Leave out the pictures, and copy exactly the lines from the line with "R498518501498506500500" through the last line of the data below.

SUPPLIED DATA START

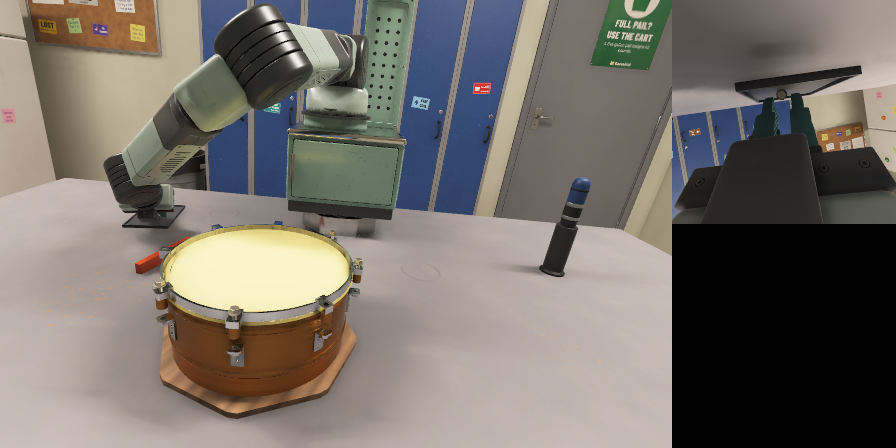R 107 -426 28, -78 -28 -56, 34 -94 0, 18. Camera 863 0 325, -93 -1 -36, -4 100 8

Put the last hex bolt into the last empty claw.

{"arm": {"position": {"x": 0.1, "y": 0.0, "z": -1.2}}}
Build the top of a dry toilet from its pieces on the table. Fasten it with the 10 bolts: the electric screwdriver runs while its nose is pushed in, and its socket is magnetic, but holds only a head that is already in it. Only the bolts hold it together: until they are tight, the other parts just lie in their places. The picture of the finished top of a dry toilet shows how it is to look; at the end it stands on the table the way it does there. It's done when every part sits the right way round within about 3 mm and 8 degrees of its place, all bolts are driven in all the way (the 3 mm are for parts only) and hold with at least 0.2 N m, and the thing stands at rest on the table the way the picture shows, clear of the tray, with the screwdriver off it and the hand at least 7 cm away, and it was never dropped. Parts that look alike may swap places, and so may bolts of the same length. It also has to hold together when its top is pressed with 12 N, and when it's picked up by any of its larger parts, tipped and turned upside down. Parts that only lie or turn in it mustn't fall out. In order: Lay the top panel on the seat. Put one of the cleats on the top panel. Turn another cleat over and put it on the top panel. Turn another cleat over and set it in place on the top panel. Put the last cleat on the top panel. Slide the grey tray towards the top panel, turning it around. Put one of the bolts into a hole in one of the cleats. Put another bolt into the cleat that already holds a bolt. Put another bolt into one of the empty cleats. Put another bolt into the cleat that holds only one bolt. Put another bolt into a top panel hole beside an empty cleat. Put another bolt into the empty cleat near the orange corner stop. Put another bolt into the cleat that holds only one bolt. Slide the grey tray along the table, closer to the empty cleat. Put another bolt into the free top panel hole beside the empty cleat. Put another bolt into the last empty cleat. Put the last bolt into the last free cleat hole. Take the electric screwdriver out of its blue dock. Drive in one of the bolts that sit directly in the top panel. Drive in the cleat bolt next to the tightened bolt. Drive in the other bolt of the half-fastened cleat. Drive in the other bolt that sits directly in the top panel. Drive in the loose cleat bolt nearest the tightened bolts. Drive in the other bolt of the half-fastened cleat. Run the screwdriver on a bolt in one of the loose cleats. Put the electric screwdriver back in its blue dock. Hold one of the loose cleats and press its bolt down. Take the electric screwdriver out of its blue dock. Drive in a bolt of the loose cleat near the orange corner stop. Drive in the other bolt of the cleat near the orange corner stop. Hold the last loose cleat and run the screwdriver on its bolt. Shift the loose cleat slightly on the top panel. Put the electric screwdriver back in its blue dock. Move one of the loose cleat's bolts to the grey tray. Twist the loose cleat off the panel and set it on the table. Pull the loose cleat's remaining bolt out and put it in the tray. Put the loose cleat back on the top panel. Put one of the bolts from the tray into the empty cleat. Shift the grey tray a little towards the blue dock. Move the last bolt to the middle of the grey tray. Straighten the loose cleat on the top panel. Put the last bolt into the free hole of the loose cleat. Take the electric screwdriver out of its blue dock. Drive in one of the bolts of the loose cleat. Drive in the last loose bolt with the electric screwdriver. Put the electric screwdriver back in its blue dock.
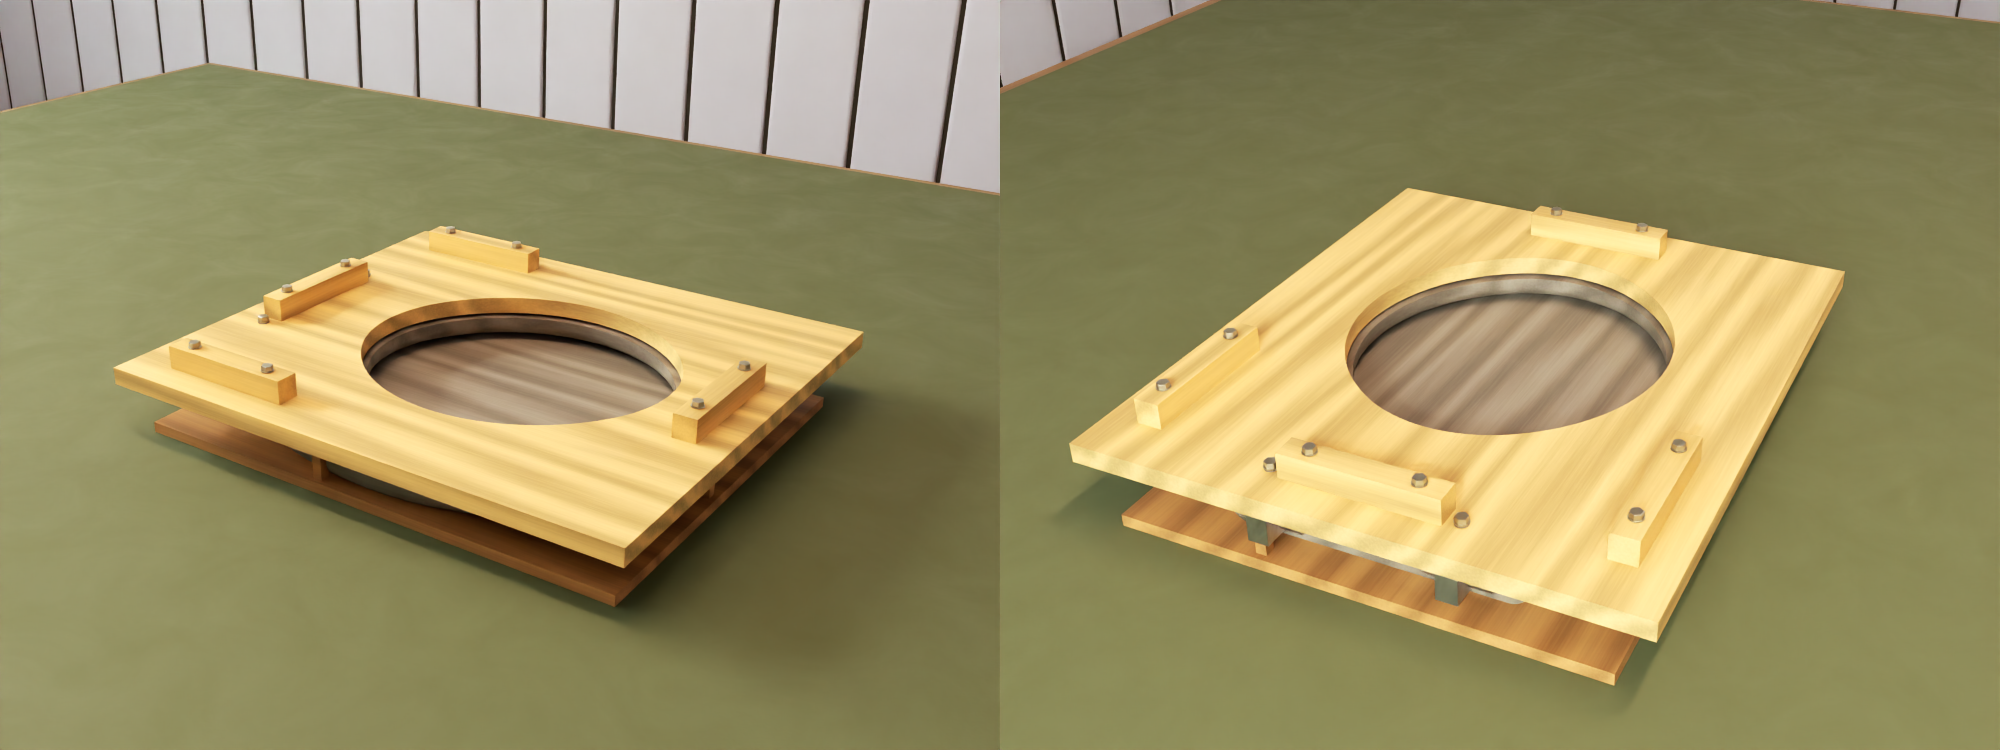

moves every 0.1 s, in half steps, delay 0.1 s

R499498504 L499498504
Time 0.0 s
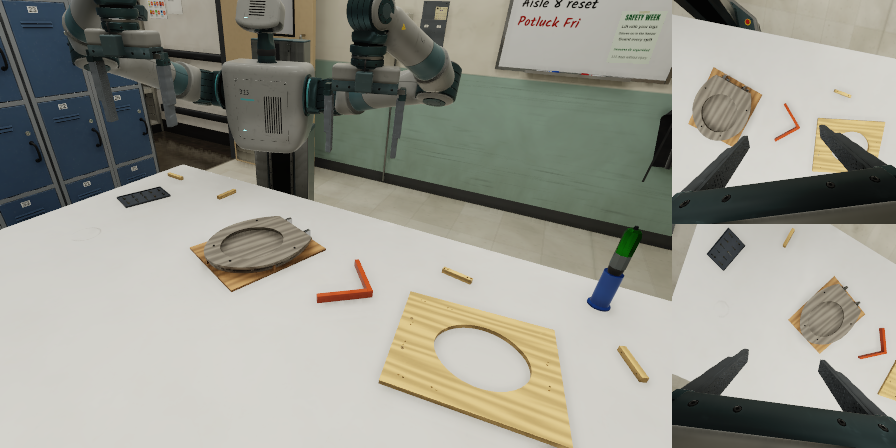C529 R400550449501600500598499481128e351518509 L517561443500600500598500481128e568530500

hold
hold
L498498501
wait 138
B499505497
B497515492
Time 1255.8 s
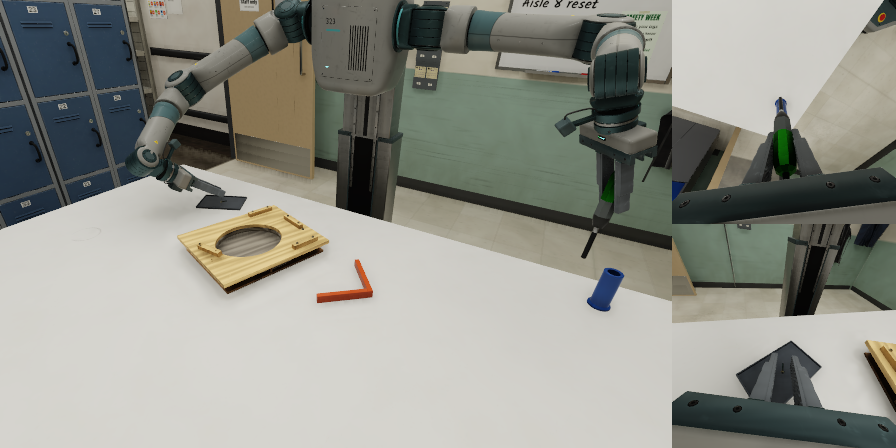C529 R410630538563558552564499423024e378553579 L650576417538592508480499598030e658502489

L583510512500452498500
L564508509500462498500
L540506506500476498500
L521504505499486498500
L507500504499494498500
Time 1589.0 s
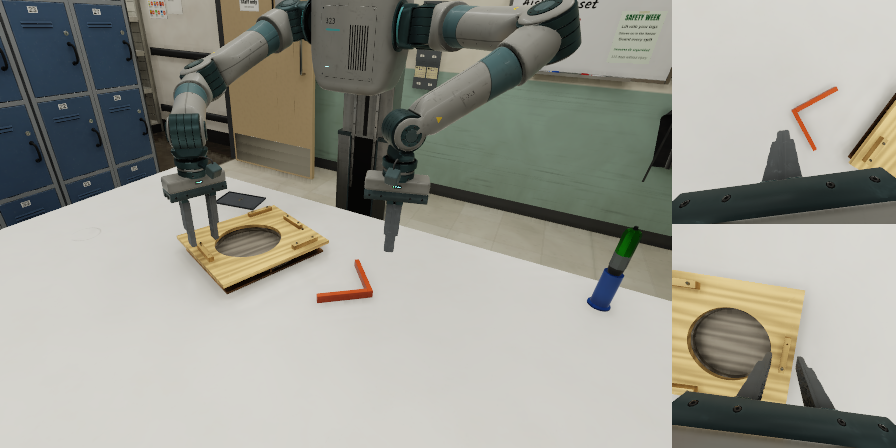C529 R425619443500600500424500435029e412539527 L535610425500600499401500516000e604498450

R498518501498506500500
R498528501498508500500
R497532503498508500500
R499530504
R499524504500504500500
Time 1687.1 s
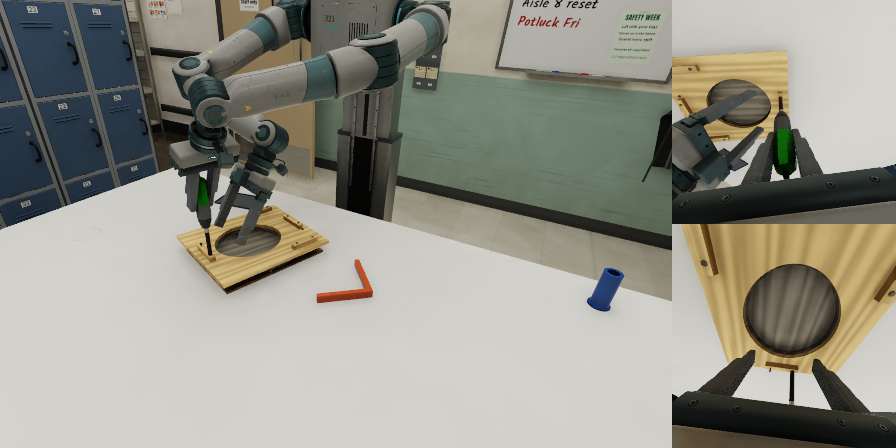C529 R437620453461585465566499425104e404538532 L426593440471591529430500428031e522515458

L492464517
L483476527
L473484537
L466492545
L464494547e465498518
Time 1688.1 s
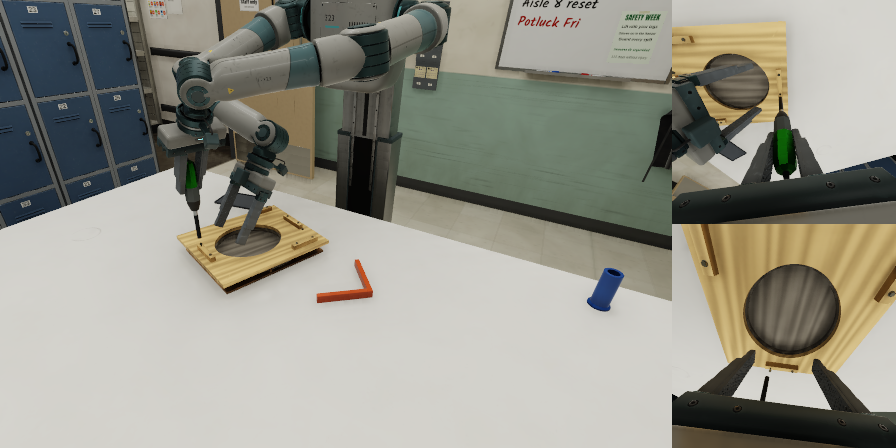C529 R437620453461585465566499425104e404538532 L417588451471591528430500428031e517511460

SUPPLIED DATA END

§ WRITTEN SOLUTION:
R498518501498506500500
R498528501498508500500
R497532503498508500500
R499530504
R499524504500504500500
Time 1687.1 s
C529 R437620453461585465566499425104e404538532 L426593440471591529430500428031e522515458

L492464517
L483476527
L473484537
L466492545
L464494547e465498518
Time 1688.1 s
C529 R437620453461585465566499425104e404538532 L417588451471591528430500428031e517511460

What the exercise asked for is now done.